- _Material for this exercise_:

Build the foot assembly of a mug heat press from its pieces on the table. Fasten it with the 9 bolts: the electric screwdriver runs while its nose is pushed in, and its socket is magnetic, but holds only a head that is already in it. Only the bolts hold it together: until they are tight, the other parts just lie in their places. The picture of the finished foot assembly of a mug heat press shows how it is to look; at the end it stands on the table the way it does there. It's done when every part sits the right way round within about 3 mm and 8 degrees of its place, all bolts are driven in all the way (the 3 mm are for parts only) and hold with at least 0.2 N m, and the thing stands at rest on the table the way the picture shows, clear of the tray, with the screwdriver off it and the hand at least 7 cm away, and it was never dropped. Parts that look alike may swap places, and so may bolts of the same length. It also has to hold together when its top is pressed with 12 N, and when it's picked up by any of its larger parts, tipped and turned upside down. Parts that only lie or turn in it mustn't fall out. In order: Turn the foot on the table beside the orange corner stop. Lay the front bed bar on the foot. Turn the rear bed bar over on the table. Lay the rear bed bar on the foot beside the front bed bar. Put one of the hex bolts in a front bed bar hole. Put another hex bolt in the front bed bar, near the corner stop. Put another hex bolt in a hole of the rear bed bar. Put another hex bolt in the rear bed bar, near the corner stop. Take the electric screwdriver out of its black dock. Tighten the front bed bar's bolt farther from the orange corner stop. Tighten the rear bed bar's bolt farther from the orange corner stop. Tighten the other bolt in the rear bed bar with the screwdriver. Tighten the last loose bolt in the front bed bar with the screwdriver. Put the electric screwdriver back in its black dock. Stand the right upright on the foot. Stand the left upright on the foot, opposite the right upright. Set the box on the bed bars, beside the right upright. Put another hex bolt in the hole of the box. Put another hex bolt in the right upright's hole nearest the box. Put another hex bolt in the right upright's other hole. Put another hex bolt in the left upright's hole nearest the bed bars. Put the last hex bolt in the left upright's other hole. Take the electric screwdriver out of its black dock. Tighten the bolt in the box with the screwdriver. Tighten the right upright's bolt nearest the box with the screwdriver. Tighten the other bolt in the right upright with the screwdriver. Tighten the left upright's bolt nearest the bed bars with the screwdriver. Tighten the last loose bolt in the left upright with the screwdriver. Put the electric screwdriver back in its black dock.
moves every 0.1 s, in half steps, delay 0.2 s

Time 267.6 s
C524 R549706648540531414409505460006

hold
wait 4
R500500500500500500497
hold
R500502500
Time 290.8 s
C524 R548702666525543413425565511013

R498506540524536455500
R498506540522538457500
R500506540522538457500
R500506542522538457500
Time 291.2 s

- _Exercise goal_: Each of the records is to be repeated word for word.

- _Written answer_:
Build the foot assembly of a mug heat press from its pieces on the table. Fasten it with the 9 bolts: the electric screwdriver runs while its nose is pushed in, and its socket is magnetic, but holds only a head that is already in it. Only the bolts hold it together: until they are tight, the other parts just lie in their places. The picture of the finished foot assembly of a mug heat press shows how it is to look; at the end it stands on the table the way it does there. It's done when every part sits the right way round within about 3 mm and 8 degrees of its place, all bolts are driven in all the way (the 3 mm are for parts only) and hold with at least 0.2 N m, and the thing stands at rest on the table the way the picture shows, clear of the tray, with the screwdriver off it and the hand at least 7 cm away, and it was never dropped. Parts that look alike may swap places, and so may bolts of the same length. It also has to hold together when its top is pressed with 12 N, and when it's picked up by any of its larger parts, tipped and turned upside down. Parts that only lie or turn in it mustn't fall out. In order: Turn the foot on the table beside the orange corner stop. Lay the front bed bar on the foot. Turn the rear bed bar over on the table. Lay the rear bed bar on the foot beside the front bed bar. Put one of the hex bolts in a front bed bar hole. Put another hex bolt in the front bed bar, near the corner stop. Put another hex bolt in a hole of the rear bed bar. Put another hex bolt in the rear bed bar, near the corner stop. Take the electric screwdriver out of its black dock. Tighten the front bed bar's bolt farther from the orange corner stop. Tighten the rear bed bar's bolt farther from the orange corner stop. Tighten the other bolt in the rear bed bar with the screwdriver. Tighten the last loose bolt in the front bed bar with the screwdriver. Put the electric screwdriver back in its black dock. Stand the right upright on the foot. Stand the left upright on the foot, opposite the right upright. Set the box on the bed bars, beside the right upright. Put another hex bolt in the hole of the box. Put another hex bolt in the right upright's hole nearest the box. Put another hex bolt in the right upright's other hole. Put another hex bolt in the left upright's hole nearest the bed bars. Put the last hex bolt in the left upright's other hole. Take the electric screwdriver out of its black dock. Tighten the bolt in the box with the screwdriver. Tighten the right upright's bolt nearest the box with the screwdriver. Tighten the other bolt in the right upright with the screwdriver. Tighten the left upright's bolt nearest the bed bars with the screwdriver. Tighten the last loose bolt in the left upright with the screwdriver. Put the electric screwdriver back in its black dock.
moves every 0.1 s, in half steps, delay 0.2 s

Time 267.6 s
C524 R549706648540531414409505460006

hold
wait 4
R500500500500500500497
hold
R500502500
Time 290.8 s
C524 R548702666525543413425565511013

R498506540524536455500
R498506540522538457500
R500506540522538457500
R500506542522538457500
Time 291.2 s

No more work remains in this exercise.